At the onset of the pandemic there was some expectations that the earnings of essential and front-line workers would rise. According to the hypothetical premise of “compensating wage differentials” in labor economics, employers need to make more attractive offers in order to convince workers to do risky or undesirable jobs. In the early months of the health and economic crises, there was some evidence that this would be the case. Companies such as Amazon.com Inc., Costco Wholesale Corp, and Walmart Inc. offered front-line and essential workers—cashiers, warehouse, and fast-food workers, for example—hazard pay, bonuses, and sick paid leave.

That is largely no longer the case. Many workers on the front lines and concerned about getting sick are no longer receiving extra compensation. According to a poll commissioned by the Economic Policy Institute, in mid-May only about 30 percent of respondents working outside from home were receiving some kind of hazard pay, even as more than 50 percent were concerned about contracting the coronavirus and falling ill from COVID-19, the disease caused by the virus. Throughout the late summer and fall, even as the health crisis continued to put workers at risk, many businesses cut those benefits.

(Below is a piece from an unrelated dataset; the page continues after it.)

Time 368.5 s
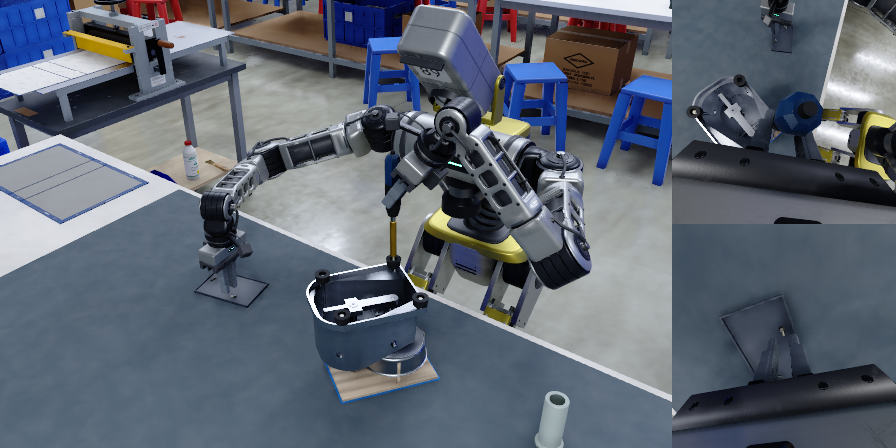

As the public health crisis worsens, states are maintaining partial opening or strengthening so-called lockdowns to limit the surge of the pandemic. Economist Trevon Logan at The Ohio State University estimates that hour reductions during peak hours for bars after 10 p.m. as well as limited capacity requirements in restaurants and bars are translating into at least a 50 percent wage cut for many service workers.

It’s important for economists and policymakers alike to consider where the U.S. labor market is today compared to prior to the pandemic. Back then, wage growth had finally started to ramp-up for the first time in years. As many states and cities increased their minimum wage and the labor market tightened, wage growth accelerated the most for the lowest earners, yet significant income inequality and differences in unemployment rates by race remained persistent. Now, after the coronavirus recession caused an unprecedented number of jobs lost and widespread pay cuts, elevated unemployment rates will likely exert downward pressure on wages as workers find fewer jobs options and grow increasingly desperate as unemployment benefits expire.

This is why it’s essential to put forward policies that help maintain labor standards, including increasing earnings through minimum wage increases and ensuring workplace safety amid the pandemic so that an eventual recovery is robust and resilient, rather than further entrenching economic inequality. Recent research and today’s Job Report further emphasizes the need to center economic policies around the well-being of the hardest hit workers to ensure they won’t have to wait another 10 years for strong wage growth.